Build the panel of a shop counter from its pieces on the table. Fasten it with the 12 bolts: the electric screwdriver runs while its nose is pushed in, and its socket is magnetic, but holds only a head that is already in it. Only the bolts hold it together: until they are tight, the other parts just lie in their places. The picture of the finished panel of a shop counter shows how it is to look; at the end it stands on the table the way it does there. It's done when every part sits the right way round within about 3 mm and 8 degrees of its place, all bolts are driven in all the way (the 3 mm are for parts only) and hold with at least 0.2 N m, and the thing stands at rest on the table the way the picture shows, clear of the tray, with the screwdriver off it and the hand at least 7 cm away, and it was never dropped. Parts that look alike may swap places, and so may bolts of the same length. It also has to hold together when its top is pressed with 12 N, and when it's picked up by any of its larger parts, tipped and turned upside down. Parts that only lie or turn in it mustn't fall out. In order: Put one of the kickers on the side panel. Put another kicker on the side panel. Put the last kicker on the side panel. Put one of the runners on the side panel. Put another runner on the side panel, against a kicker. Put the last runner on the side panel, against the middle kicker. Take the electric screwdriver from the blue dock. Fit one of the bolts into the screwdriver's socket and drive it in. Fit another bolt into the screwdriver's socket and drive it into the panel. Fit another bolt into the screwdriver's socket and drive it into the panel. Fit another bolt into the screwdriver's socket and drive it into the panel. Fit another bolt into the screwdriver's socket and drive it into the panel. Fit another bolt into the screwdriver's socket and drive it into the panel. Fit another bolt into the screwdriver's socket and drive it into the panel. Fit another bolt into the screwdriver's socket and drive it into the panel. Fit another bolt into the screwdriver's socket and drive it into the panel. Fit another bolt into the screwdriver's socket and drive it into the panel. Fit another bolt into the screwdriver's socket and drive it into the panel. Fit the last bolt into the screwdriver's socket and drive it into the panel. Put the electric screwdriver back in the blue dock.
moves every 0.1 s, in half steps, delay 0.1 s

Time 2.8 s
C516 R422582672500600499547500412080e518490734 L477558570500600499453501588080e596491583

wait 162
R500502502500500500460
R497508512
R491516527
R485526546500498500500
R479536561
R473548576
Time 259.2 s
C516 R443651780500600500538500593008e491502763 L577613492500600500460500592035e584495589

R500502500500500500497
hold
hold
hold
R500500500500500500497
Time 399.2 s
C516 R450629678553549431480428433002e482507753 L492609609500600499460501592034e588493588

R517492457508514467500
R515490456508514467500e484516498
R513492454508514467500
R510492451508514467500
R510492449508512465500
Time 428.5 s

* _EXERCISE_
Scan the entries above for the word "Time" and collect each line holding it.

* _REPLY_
Time 2.8 s
Time 259.2 s
Time 399.2 s
Time 428.5 s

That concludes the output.